Fatigue isn’t something unique to just you. It’s a shared human condition. In fact — and this may be breaking news — even your pastor gets “tired.” Your worship leaders, assistant pastors, Sunday school teachers and other various volunteers and attendees all get “tired.” Sure, we might be tired on different levels. You might be pulling a 16 hour shift the Saturday before Easter. Your student pastor might be coming in on two wheels from a crazy family situation like an expected death in the family or an unforeseeable business trip. Your senior pastor might be making two hospital visits, cutting a widow’s grass, unclogging a church toilet and putting the final touches on his sermon. Your media guy might be up all night taking care of the graphics and sermon presentation designs after clocking out at his regular job. You might be physically tired. Someone else might be mentally tired. Or emotionally tired. Maybe you’re feeling all three of those.
Everyone has crazy schedules and circumstances happening outside of church. That’s just called life.
But, even more than that, Jesus Himself got tired. (One time He was so exhausted that He fell asleep on a boat in the middle of a storm.) During His time on Earth, He was 100 percent God, but also 100 percent man, and therefore needed rest and recuperation just like we do. And if the God of the Universe knows what it’s like to feel tired and utterly drained, I don’t think it’s too much to ask that we pull ourselves out of bed on the Day of His Resurrection to give him an hour or two of our worship, time and attention. That’s not a guilt trip, it’s just an issue of basic respect, decency and, most importantly, gratitude.
"Church is Just Weird, Awkward and/Or Uncomfortable."
Of course it is! People are weird! People are awkward! People are uncomfortable! You’re weird. You’re awkward.
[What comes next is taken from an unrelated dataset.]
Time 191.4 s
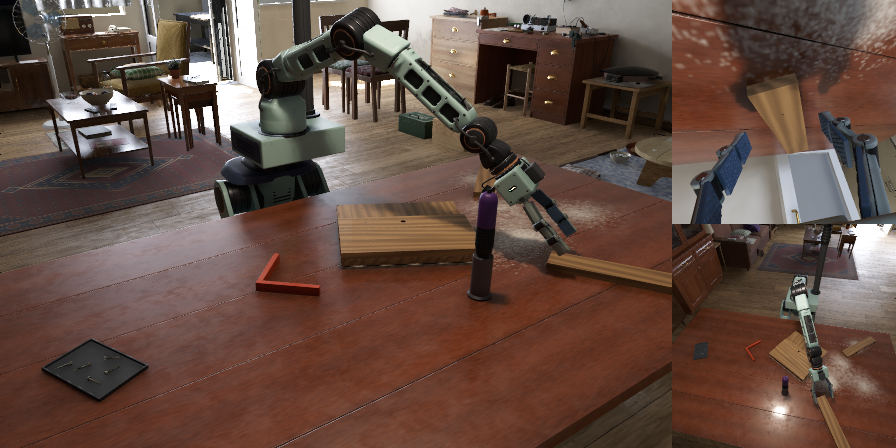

You’re uncomfortable. So am I. And — newsflash — the church is not the building, it’s the people who show up every week. So, when you put a lot of weird, awkward human beings together in one room, there’s bound to be at least some level of “uncomfortableness.”
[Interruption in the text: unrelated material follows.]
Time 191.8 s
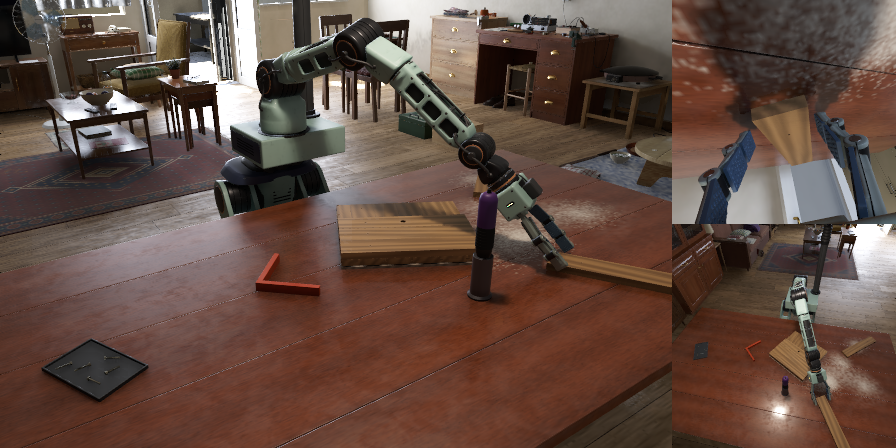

I know that some introverts in particular struggle with today’s “modernized, contemporary church culture.” They don’t know what to do when everyone around them has their hands lifted in worship when they’d much rather just sit and mouth the words to the song. Or when it’s time to “meet and greet” and mingle with fellow churchgoers and they would much rather say a fast “Hi” to someone and return to their seat until the next song. And it doesn’t help that the worship leader is prompting folks to do things like smile and shake someone’s hand and snap a selfie with someone you don’t know and all of that uncomfortable, awkward, weird stuff. Trust me, I get it.
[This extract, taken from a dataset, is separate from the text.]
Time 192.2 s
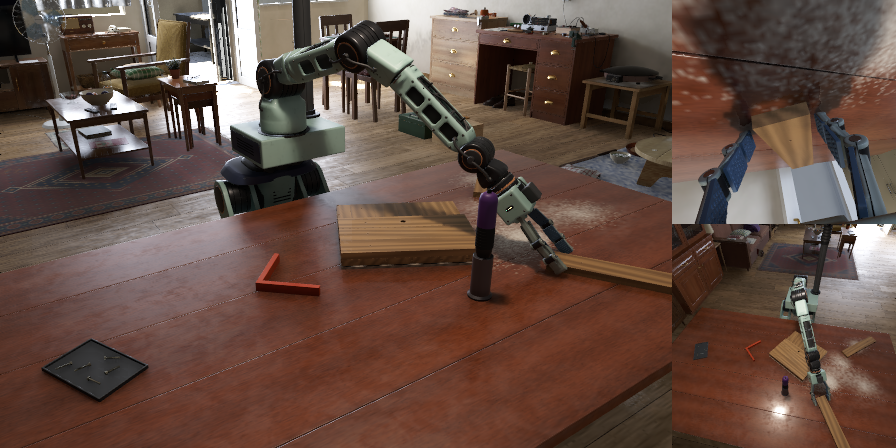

Obviously not every church has these elements and, whether yours does or doesn’t, Easter Sunday is still one time of the year for Christians to push all the weirdness and awkwardness aside and at least make an attempt to show our Savior that we recognize what He did for us and for humanity.
A couple of closing thoughts:
Easter literally rests at the very heart of Christianity. Even if you don’t like or particularly enjoy going to church, it’s hard to call yourself a Christ-follower and not be in His house on the day we celebrate His resurrection, our salvation and the promise of eternity. Also, Easter services make for great family traditions and an opportunity to instill those values in your children.
Ultimately, the real question for many professing Christians is: Do you take your faith and your relationship with Jesus seriously enough to be in a church on the day when we celebrate the most important event in the world and the most important part of our belief system?